General considerations.
Passing to those more general considerations which have been promised—and which seem to be to some readers a Promised Land indeed, as compared with the wilderness of compte-rendu and book-appreciation—let us endeavour briefly to answer the question, "What is the general lesson of Zola's work?" I think we may say, borrowing that true and final judgment of Wordsworth which doth so enrage Wordsworthians, that whenever Zola does well he either violates or neglects his principles, and that the more carefully he carries these out the worse, as a rule, his work is. The similarity, of course, is the more quaint because of the dissimilarity of the personages and their productions; but it has not been insisted on from any mere spirit of mischief, or desire to make a paradoxical parallel.
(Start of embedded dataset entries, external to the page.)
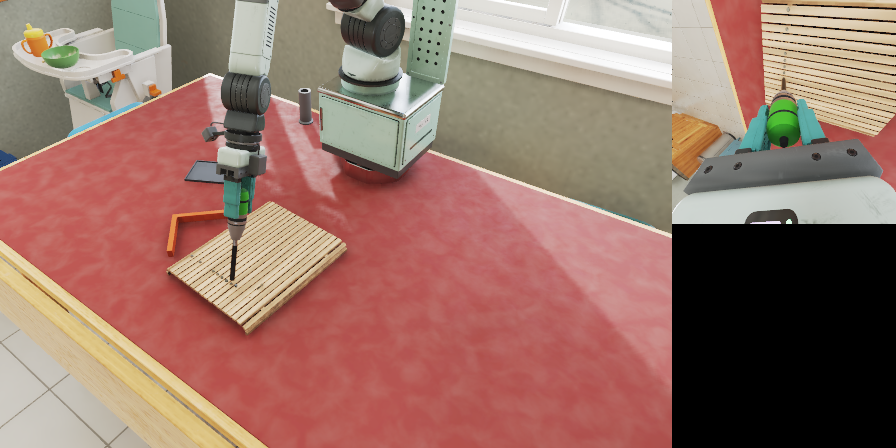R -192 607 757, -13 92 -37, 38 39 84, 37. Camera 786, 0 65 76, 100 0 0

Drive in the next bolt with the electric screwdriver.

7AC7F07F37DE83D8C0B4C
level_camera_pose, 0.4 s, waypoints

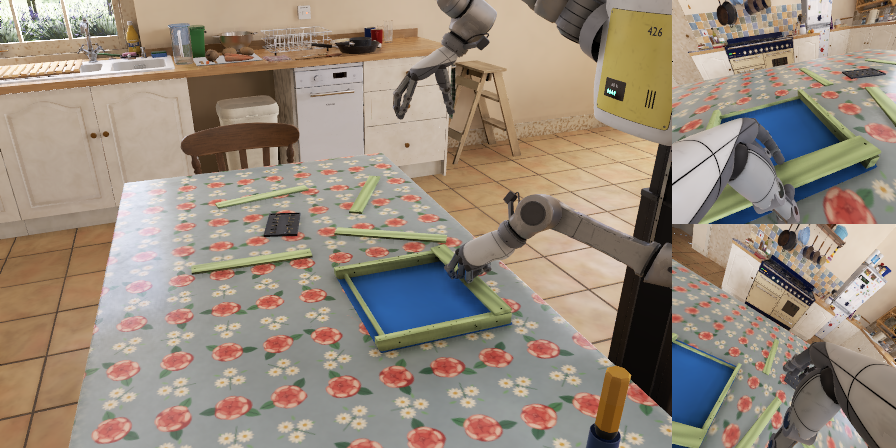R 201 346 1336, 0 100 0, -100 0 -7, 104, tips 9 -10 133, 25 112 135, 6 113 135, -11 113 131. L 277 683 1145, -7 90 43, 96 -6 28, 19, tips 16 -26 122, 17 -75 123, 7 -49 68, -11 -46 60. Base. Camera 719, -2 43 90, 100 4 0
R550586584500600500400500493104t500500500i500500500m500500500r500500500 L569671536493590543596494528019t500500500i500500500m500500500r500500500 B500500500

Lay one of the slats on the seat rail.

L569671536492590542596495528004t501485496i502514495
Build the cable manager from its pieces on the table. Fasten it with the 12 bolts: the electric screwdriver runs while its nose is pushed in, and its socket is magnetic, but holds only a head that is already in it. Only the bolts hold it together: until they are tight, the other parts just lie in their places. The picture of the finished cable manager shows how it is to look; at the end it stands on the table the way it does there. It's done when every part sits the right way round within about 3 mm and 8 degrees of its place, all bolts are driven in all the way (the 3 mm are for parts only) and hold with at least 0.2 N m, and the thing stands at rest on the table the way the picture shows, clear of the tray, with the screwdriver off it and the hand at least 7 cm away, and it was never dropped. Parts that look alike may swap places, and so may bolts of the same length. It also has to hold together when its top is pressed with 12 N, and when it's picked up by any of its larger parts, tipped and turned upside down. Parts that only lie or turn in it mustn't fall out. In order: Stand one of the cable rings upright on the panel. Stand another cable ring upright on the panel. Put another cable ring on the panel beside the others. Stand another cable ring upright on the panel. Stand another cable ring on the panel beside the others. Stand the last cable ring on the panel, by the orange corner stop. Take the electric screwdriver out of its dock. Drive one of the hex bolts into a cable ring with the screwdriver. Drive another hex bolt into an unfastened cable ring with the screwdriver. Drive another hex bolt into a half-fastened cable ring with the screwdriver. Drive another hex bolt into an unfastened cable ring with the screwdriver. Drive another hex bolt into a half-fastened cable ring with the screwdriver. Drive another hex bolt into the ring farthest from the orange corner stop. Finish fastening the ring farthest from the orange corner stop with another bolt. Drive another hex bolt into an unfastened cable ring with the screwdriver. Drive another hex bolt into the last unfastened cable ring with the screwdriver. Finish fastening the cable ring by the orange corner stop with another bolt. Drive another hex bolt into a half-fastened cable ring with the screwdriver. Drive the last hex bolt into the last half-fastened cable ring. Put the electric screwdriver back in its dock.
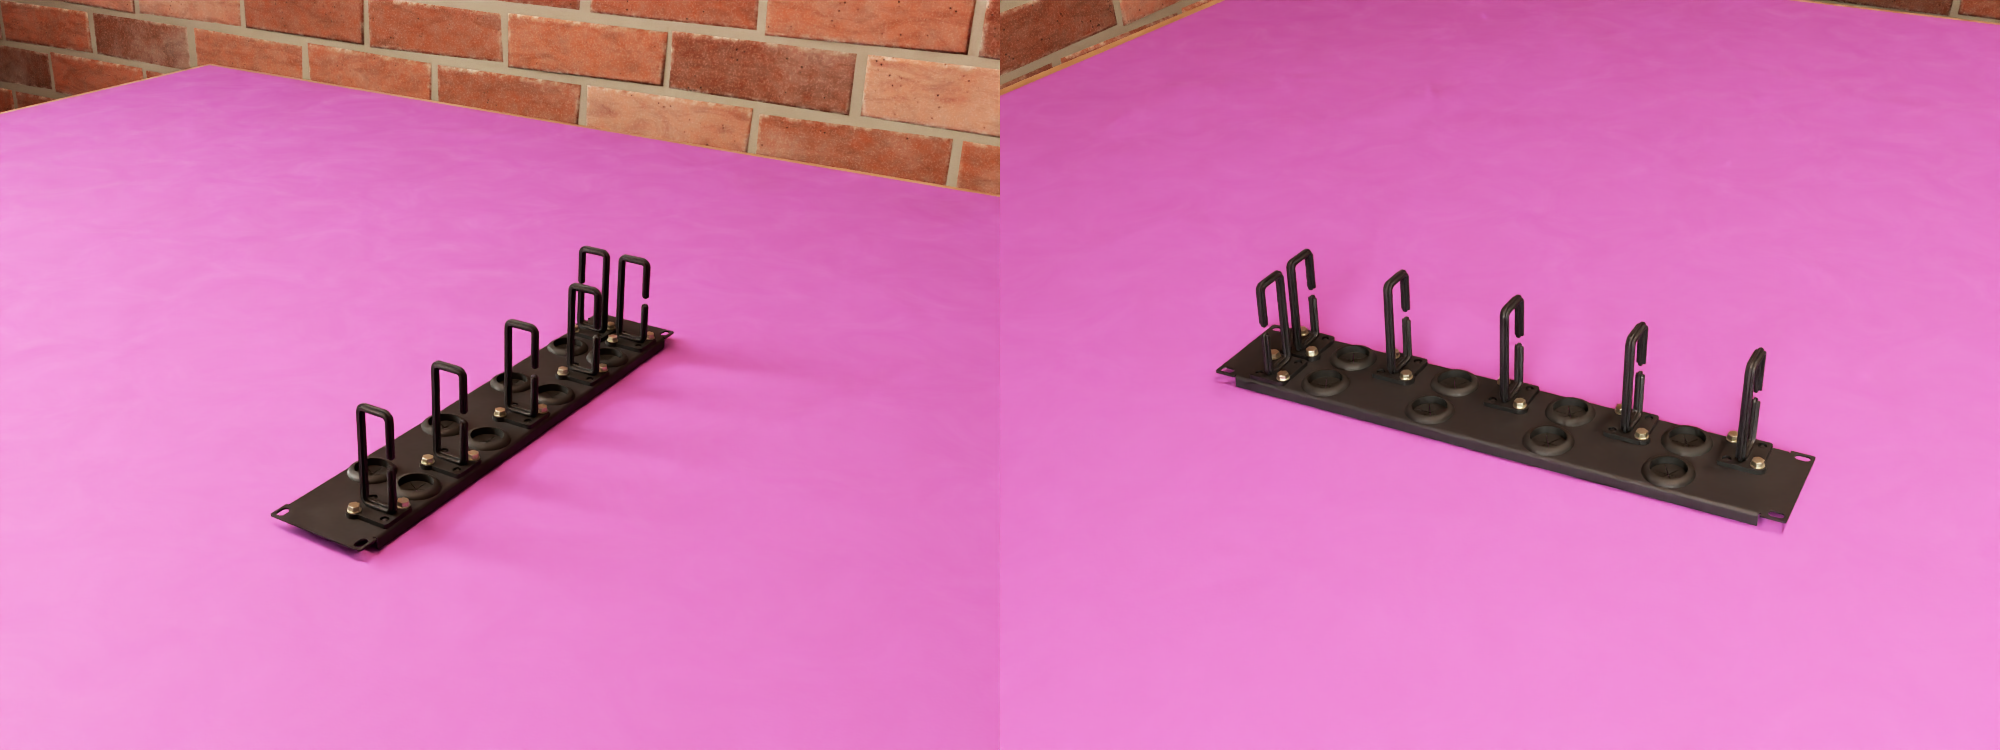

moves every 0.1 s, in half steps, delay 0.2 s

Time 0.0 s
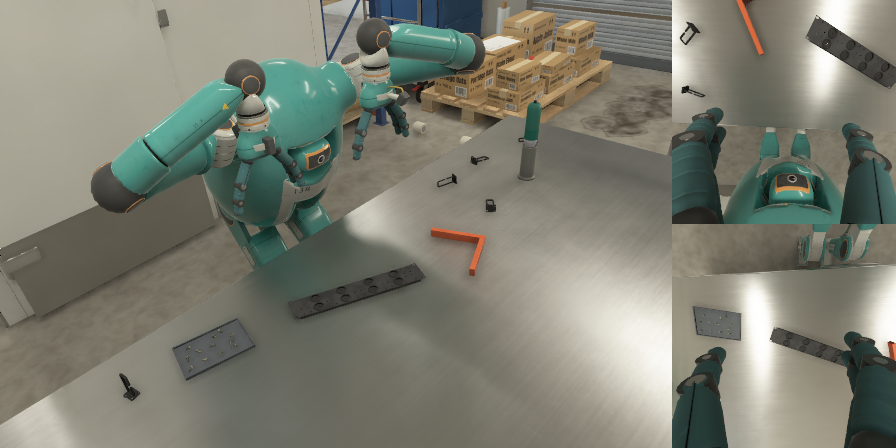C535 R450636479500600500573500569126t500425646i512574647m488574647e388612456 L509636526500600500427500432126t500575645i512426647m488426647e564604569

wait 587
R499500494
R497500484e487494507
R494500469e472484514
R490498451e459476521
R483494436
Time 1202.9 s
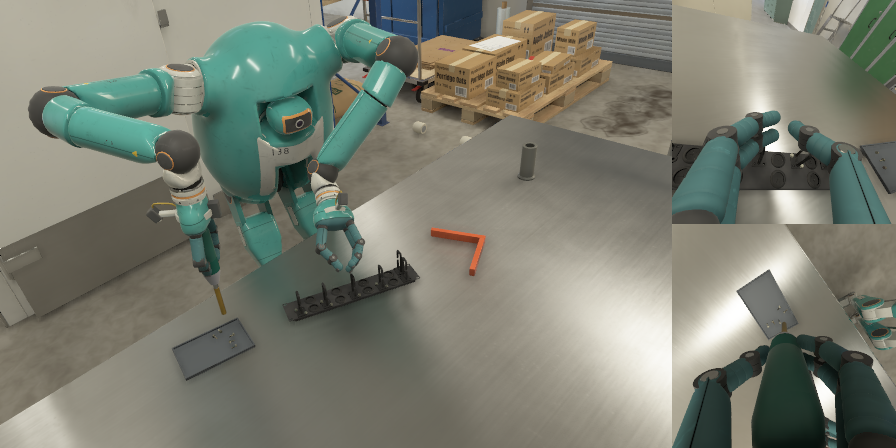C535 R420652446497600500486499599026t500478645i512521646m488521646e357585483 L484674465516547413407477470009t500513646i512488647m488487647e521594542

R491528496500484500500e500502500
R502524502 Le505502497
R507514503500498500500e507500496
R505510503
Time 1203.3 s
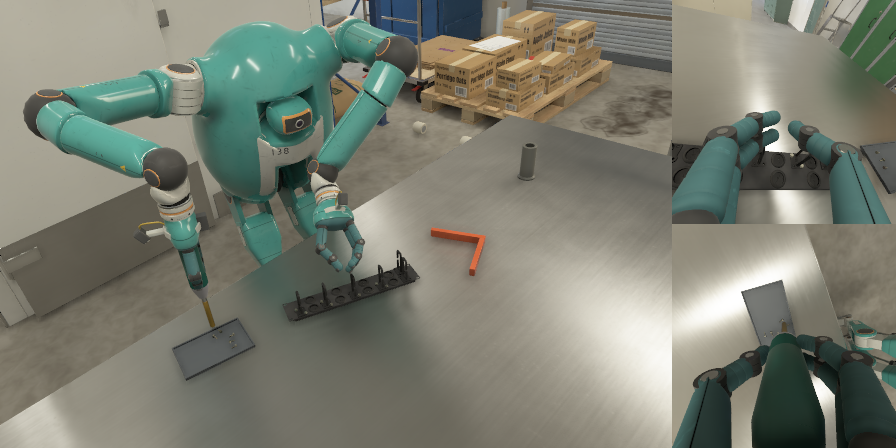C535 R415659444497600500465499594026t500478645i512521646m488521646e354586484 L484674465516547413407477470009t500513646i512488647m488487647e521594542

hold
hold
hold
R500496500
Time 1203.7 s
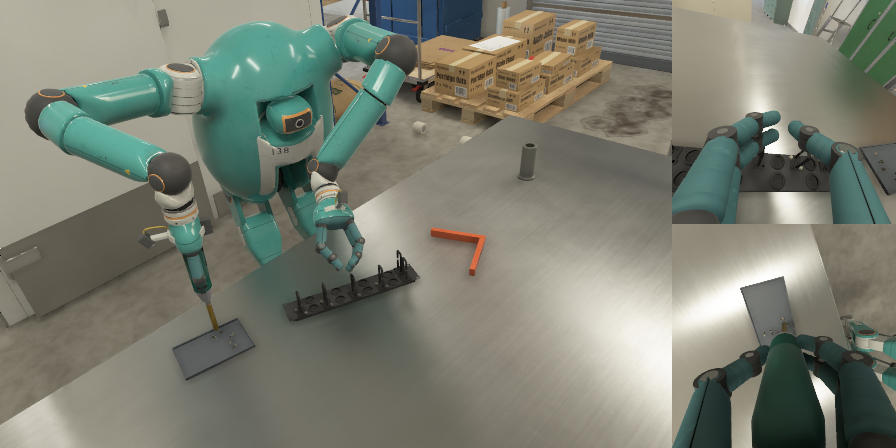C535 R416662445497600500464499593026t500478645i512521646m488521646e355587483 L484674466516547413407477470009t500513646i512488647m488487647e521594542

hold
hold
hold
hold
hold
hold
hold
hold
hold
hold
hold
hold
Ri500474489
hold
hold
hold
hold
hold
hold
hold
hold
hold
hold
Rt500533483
On the contrary, this parallel has been made in order to support, at least obiter, a more general dictum still, that principles are much more often fatal than useful to the artist. The successful miniatures of the short stories hardly prove more thoroughly than the smoky flaming Blakish-Turneresque cartoons of the latest "Gospels," though they may do so more satisfactorily, that Émile Zola had the root of the Art of Fiction in him. But he chose to subject the bulk of the growths from this root to something much worse than the ars topiaria, to twist and maim and distort them like Hugo's Comprachicos; to load their boughs, forbidding them to bear natural fruit, with clumsy crops of dull and foul detail, like a bedevilled Christmas-tree. One dares say quite unblushingly, that in no single instance[479] has this abuse of the encyclopaedia added charm, or value, or even force to Zola's work. A man with far less ability than he possessed could have given the necessary touch of specialism when it was necessary, without dumping and deluging loads and floods of technicalities on the unhappy reader.